As a child, I was taken aside in school and told I wasn’t like the other kids. I was put in what I lovingly refer to as “dumb classes” where I was subject to testing and mind warping. I’m not even sure that my parents were ever even aware of how often I was pulled out of class. It was an absolute embarrassment when “Ms. Goldenthal” knocked on the door to pull me out of my regular classes for some bizarre reason. I would be taken to a special room where I would be observed. Even as a child I knew I was being observed. Today I believe they were studying me to see why I didn’t conform like the other kids. I was an anomaly.

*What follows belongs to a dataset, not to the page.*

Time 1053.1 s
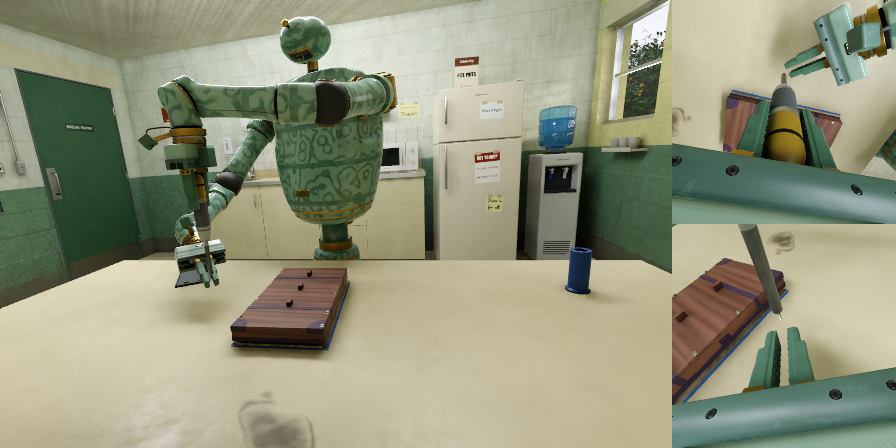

My sister was a sickly child with regular bouts of asthma. At any given moment mom would come flying into my room and toss me in the car because my sister was having an attack. We spent our whole childhoods going to my sisters asthma doctors for tests and shots. I would often sit in observation of the environment wondering what they were doing to her and why. I was surrounded by sick kids growing up. I would often ask if I could take the shot instead of her and the doctors always let me come pick out a sticker of my own too. I spent my childhood alone often. Even though there was always someone around, my sister was the noisy one always requiring some kind of attention. She would also end up in a near death car accident at 15. I’ll never forget the day I had to go to the hospital and I was brought in the room to identify her while my mom was taking care of paperwork. She was so covered in dried blood and her head was swollen and I remember only recognizing her by her fashionably pinned Guess jeans. I remember her screaming as they cut them off of her as they were quite expensive (and rather tight). She would end up with blood clots and air in her brain and spent weeks fighting for her life in ICU. We used to all make trips to the hospital after school and family and friends were visiting not knowing if she was going to make it. It was traumatic for everyone. But, she came out very lucky in the end. No permanent damage.
There was always so much noise in the household with my sister…even on a good day she was playing her stereo on high volume, yelling about something, raiding my closet and ruining my clothes, or making a mess somewhere in the house. I used to find myself taking refuge in my bedroom in my own controlled space. Everything well organized and clean and so quiet. I had an order about things. I had a certain level of respect for my personal environment that was probably rather unique as a child. Orderly and quiet would probably best describe it. But, there was always something else happening in my world that was unique. As a child I had a certain level of respect for the unseen. I often wonder where this respect came from. It was an inner knowing that certain things were to be held sacred. I knew that life was a gift. Yet, there was always chaos all around me. I had a hard time processing loud, unorganized, or unhealthy energy. I had a hard time eating and processing meat and other animal products and would often end up in the hospital when I was forced to. I didn’t have enough knowledge to explain why what was happening was not in balance or unkind for my body, mind, or soul.
My family was not church-going. In fact, my dad grew up in Catholic schools and wanted nothing to do with any of it as an adult and most certainly didn’t want to raise us in that environment. But, mom was resentful dad wasn’t willing to support institutional religion. I was never formally trained as a child to know anything about spirituality. Yet, spirituality came to me. As I grew up I was regularly visited by the spirit of many. I would have very vivid and real dreams where I would be taken to other realms. I would be tested and watched much like I was in school. I would be visited by what I will call star family. I would be taught and tested in another realm while my human body slept. I would oftentimes wake up exhausted.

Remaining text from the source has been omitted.